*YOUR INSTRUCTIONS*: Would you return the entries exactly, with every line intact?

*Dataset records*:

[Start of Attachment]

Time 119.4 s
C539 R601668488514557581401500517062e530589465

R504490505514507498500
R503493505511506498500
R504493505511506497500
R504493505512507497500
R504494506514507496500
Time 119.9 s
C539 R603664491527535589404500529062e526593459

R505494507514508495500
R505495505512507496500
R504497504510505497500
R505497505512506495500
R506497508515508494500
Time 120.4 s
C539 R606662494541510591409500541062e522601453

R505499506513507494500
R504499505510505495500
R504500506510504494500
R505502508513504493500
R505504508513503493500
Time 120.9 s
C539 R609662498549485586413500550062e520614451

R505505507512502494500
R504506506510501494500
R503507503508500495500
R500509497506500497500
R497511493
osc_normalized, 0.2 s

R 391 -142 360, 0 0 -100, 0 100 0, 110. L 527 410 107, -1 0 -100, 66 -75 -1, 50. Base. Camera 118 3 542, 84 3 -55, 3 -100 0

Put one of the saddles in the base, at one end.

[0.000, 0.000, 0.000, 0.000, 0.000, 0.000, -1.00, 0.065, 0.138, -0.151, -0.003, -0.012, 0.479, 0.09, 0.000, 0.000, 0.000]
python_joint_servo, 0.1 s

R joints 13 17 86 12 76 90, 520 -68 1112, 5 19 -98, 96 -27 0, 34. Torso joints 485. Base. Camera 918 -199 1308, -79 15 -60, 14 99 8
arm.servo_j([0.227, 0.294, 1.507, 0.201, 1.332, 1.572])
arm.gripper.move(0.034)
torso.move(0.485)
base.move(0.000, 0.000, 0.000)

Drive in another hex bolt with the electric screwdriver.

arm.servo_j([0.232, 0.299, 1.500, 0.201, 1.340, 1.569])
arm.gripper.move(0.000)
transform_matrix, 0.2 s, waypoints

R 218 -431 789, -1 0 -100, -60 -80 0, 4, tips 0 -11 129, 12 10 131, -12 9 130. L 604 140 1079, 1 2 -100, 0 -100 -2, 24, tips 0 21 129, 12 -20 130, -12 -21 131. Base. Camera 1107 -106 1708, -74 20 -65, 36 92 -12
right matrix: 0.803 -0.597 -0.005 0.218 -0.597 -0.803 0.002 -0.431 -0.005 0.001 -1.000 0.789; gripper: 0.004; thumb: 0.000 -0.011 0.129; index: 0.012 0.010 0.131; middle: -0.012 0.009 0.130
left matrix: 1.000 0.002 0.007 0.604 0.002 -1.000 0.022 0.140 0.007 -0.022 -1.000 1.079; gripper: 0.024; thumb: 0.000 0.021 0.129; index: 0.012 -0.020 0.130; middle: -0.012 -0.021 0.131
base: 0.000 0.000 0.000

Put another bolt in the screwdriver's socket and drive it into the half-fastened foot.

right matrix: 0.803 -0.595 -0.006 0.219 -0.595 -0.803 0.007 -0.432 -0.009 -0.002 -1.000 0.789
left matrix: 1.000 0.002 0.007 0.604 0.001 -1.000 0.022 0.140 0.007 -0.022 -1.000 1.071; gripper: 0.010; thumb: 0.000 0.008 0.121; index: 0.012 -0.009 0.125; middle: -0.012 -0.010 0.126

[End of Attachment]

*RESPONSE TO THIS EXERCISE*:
Time 119.4 s
C539 R601668488514557581401500517062e530589465

R504490505514507498500
R503493505511506498500
R504493505511506497500
R504493505512507497500
R504494506514507496500
Time 119.9 s
C539 R603664491527535589404500529062e526593459

R505494507514508495500
R505495505512507496500
R504497504510505497500
R505497505512506495500
R506497508515508494500
Time 120.4 s
C539 R606662494541510591409500541062e522601453

R505499506513507494500
R504499505510505495500
R504500506510504494500
R505502508513504493500
R505504508513503493500
Time 120.9 s
C539 R609662498549485586413500550062e520614451

R505505507512502494500
R504506506510501494500
R503507503508500495500
R500509497506500497500
R497511493
osc_normalized, 0.2 s

R 391 -142 360, 0 0 -100, 0 100 0, 110. L 527 410 107, -1 0 -100, 66 -75 -1, 50. Base. Camera 118 3 542, 84 3 -55, 3 -100 0

Put one of the saddles in the base, at one end.

[0.000, 0.000, 0.000, 0.000, 0.000, 0.000, -1.00, 0.065, 0.138, -0.151, -0.003, -0.012, 0.479, 0.09, 0.000, 0.000, 0.000]
python_joint_servo, 0.1 s

R joints 13 17 86 12 76 90, 520 -68 1112, 5 19 -98, 96 -27 0, 34. Torso joints 485. Base. Camera 918 -199 1308, -79 15 -60, 14 99 8
arm.servo_j([0.227, 0.294, 1.507, 0.201, 1.332, 1.572])
arm.gripper.move(0.034)
torso.move(0.485)
base.move(0.000, 0.000, 0.000)

Drive in another hex bolt with the electric screwdriver.

arm.servo_j([0.232, 0.299, 1.500, 0.201, 1.340, 1.569])
arm.gripper.move(0.000)
transform_matrix, 0.2 s, waypoints

R 218 -431 789, -1 0 -100, -60 -80 0, 4, tips 0 -11 129, 12 10 131, -12 9 130. L 604 140 1079, 1 2 -100, 0 -100 -2, 24, tips 0 21 129, 12 -20 130, -12 -21 131. Base. Camera 1107 -106 1708, -74 20 -65, 36 92 -12
right matrix: 0.803 -0.597 -0.005 0.218 -0.597 -0.803 0.002 -0.431 -0.005 0.001 -1.000 0.789; gripper: 0.004; thumb: 0.000 -0.011 0.129; index: 0.012 0.010 0.131; middle: -0.012 0.009 0.130
left matrix: 1.000 0.002 0.007 0.604 0.002 -1.000 0.022 0.140 0.007 -0.022 -1.000 1.079; gripper: 0.024; thumb: 0.000 0.021 0.129; index: 0.012 -0.020 0.130; middle: -0.012 -0.021 0.131
base: 0.000 0.000 0.000

Put another bolt in the screwdriver's socket and drive it into the half-fastened foot.

right matrix: 0.803 -0.595 -0.006 0.219 -0.595 -0.803 0.007 -0.432 -0.009 -0.002 -1.000 0.789
left matrix: 1.000 0.002 0.007 0.604 0.001 -1.000 0.022 0.140 0.007 -0.022 -1.000 1.071; gripper: 0.010; thumb: 0.000 0.008 0.121; index: 0.012 -0.009 0.125; middle: -0.012 -0.010 0.126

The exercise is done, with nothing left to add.